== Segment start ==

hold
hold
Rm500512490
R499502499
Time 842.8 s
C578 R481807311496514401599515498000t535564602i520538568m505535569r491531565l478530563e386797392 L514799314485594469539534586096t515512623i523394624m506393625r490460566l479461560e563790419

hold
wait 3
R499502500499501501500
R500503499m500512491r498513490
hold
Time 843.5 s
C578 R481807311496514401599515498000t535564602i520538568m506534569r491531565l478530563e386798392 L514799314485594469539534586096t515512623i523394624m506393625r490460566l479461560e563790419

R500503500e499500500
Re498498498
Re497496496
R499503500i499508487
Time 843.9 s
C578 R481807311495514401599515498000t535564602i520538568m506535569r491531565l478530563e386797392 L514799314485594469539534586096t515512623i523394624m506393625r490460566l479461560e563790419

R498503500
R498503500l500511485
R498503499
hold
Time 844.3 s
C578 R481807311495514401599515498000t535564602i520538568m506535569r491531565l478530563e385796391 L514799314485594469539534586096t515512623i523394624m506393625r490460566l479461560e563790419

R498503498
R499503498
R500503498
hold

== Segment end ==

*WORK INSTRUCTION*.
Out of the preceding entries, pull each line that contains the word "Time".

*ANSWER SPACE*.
Time 842.8 s
Time 843.5 s
Time 843.9 s
Time 844.3 s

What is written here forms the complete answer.